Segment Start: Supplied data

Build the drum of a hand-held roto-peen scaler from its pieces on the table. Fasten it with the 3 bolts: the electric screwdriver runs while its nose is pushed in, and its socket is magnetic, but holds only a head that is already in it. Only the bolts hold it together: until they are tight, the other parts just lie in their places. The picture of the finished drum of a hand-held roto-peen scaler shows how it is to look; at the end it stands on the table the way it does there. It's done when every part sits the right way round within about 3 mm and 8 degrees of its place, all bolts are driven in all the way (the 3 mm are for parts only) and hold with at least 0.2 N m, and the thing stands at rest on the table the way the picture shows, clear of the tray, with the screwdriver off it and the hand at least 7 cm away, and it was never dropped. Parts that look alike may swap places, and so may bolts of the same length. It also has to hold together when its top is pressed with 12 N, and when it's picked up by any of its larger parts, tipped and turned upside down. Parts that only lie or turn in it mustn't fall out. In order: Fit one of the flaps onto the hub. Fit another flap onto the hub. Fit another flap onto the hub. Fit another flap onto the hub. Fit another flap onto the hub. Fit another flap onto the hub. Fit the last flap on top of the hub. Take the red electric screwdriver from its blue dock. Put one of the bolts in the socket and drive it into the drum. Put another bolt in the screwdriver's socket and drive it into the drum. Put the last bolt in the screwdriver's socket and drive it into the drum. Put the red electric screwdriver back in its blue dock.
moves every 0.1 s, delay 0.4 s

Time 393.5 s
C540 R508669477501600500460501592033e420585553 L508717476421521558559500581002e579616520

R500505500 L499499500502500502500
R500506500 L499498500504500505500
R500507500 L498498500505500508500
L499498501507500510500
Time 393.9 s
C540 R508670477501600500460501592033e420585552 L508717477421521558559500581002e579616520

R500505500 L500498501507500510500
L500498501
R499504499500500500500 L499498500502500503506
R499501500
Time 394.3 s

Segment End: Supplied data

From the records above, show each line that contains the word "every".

Build the drum of a hand-held roto-peen scaler from its pieces on the table. Fasten it with the 3 bolts: the electric screwdriver runs while its nose is pushed in, and its socket is magnetic, but holds only a head that is already in it. Only the bolts hold it together: until they are tight, the other parts just lie in their places. The picture of the finished drum of a hand-held roto-peen scaler shows how it is to look; at the end it stands on the table the way it does there. It's done when every part sits the right way round within about 3 mm and 8 degrees of its place, all bolts are driven in all the way (the 3 mm are for parts only) and hold with at least 0.2 N m, and the thing stands at rest on the table the way the picture shows, clear of the tray, with the screwdriver off it and the hand at least 7 cm away, and it was never dropped. Parts that look alike may swap places, and so may bolts of the same length. It also has to hold together when its top is pressed with 12 N, and when it's picked up by any of its larger parts, tipped and turned upside down. Parts that only lie or turn in it mustn't fall out. In order: Fit one of the flaps onto the hub. Fit another flap onto the hub. Fit another flap onto the hub. Fit another flap onto the hub. Fit another flap onto the hub. Fit another flap onto the hub. Fit the last flap on top of the hub. Take the red electric screwdriver from its blue dock. Put one of the bolts in the socket and drive it into the drum. Put another bolt in the screwdriver's socket and drive it into the drum. Put the last bolt in the screwdriver's socket and drive it into the drum. Put the red electric screwdriver back in its blue dock.
moves every 0.1 s, delay 0.4 s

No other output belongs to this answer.